Agapanthia gemella

Scientific classification
- Kingdom: Animalia
- Phylum: Arthropoda
- Class: Insecta
- Order: Coleoptera
- Suborder: Polyphaga
- Infraorder: Cucujiformia
- Family: Cerambycidae
- Genus: Agapanthia
- Species: A. gemella
- Binomial name: Agapanthia gemella Holzschuh, 1989

= Agapanthia gemella =

- Authority: Holzschuh, 1989

Species of beetle

Agapanthia gemella is a species of beetle in the subfamily Lamiinae endemic to Cyprus.

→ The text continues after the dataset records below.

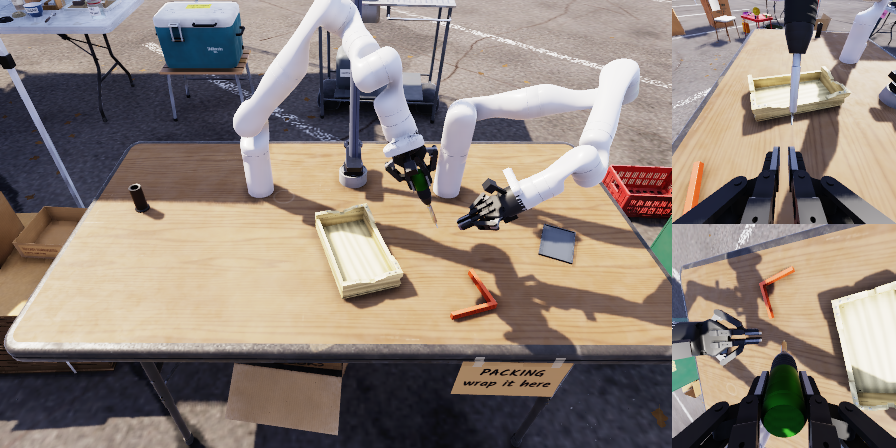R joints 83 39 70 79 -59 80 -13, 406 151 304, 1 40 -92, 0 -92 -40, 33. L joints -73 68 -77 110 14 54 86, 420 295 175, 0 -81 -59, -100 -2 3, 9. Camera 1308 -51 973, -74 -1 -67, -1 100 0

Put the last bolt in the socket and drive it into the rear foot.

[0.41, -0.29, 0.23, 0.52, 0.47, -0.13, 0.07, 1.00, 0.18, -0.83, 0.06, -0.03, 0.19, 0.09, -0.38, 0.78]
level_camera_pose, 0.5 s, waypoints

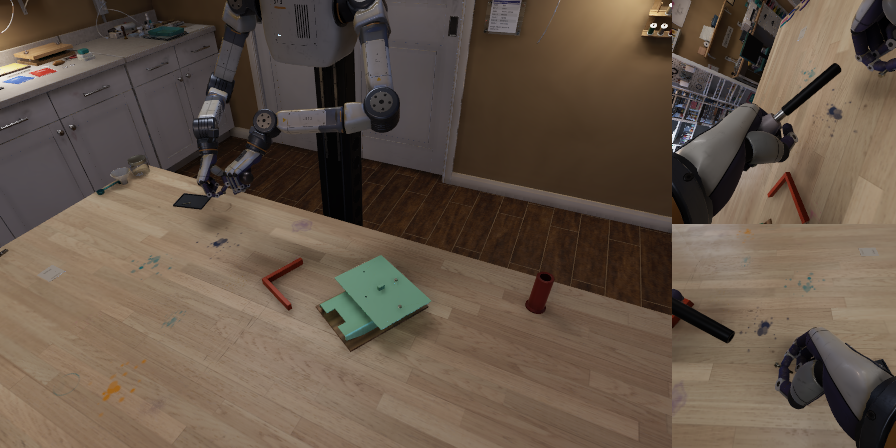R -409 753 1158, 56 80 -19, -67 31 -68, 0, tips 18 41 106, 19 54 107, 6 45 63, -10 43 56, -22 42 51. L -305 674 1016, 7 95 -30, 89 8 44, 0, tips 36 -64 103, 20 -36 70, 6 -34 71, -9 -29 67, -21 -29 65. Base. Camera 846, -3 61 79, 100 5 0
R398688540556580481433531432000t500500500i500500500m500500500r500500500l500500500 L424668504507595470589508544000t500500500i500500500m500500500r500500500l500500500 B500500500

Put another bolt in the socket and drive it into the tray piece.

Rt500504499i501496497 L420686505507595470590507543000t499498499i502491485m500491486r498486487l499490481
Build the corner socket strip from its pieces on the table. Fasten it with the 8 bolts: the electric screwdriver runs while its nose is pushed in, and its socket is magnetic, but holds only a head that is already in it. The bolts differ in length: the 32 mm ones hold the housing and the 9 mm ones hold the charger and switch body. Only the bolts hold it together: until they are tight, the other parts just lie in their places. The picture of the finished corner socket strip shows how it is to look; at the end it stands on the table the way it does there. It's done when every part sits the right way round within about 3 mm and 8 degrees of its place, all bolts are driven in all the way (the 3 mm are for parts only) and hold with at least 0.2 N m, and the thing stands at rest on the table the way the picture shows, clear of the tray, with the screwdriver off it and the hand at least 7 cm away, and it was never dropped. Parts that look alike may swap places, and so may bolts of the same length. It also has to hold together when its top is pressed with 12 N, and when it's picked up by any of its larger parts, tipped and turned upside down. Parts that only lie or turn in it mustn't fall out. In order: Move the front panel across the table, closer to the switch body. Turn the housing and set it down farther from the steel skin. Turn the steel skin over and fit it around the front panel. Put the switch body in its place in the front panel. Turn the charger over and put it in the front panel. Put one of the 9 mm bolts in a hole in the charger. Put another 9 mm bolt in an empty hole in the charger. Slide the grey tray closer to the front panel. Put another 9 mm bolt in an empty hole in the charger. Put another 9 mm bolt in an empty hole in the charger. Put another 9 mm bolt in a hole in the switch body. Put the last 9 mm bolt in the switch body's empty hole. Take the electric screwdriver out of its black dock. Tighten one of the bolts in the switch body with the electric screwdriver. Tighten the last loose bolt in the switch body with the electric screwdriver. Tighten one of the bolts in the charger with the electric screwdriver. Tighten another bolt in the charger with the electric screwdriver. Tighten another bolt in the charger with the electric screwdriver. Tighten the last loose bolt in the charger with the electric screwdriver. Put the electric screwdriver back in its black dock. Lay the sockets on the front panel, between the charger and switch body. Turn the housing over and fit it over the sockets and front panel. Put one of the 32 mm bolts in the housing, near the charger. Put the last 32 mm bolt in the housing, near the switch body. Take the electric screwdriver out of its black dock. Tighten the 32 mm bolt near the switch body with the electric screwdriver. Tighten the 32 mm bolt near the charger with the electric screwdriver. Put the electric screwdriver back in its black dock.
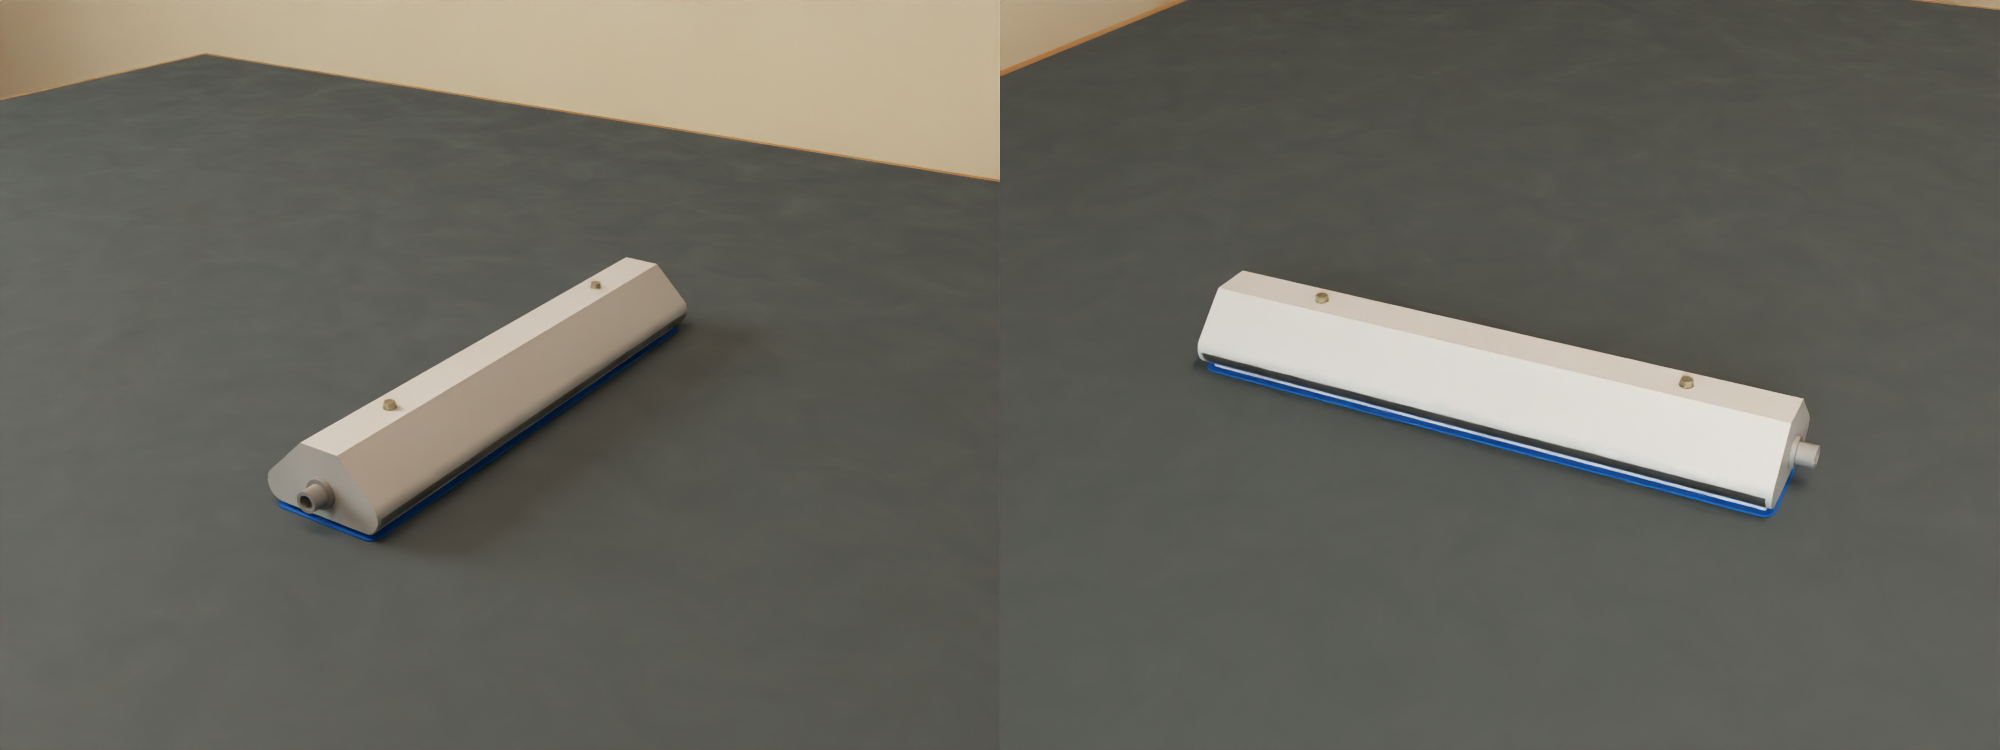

It was described by the German entomologist Carolus Holzschuh in 1989 and is placed in the subgenus Smaragdula. The species is 8-12 mm long and metallic green with no blue tinge. It endemic to Cyprus, where it has been recorded from Paphos and Limassol districts. The beetles feed on Fabaceae species, particularly Erophaca baetica orientalis, with their larvae developing in the stalks of these plants.

== Taxonomy ==
Agapanthia gemella was described by the German entomologist Carolus Holzschuh in 1989 based on a female specimen collected from Limassol, Cyprus in 1980. It is placed in the subgenus Smaragdula.

== Description ==
The species is 8-12 mm long. It is metallic green with no blue tinge. The species can be distinguished by its plump body, the transverse wrinkles on its neck shield, and the long and dense hairs on the elytra.

== Distribution ==
The beetle is endemic to Cyprus, where it has been recorded from Paphos and Limassol districts. It is found at elevations of up to 1000 m.

== Ecology ==
The beetles feed on Fabaceae species, particularly Erophaca baetica orientalis. Adults are visible from late March to early June and feed on flowers and young leaves. Larvae develop in the stocks of E. b. orientalis, removing the bark from just above ground level at the end of development. The stalk then falls off and the larvae pupate in the cut-off portion.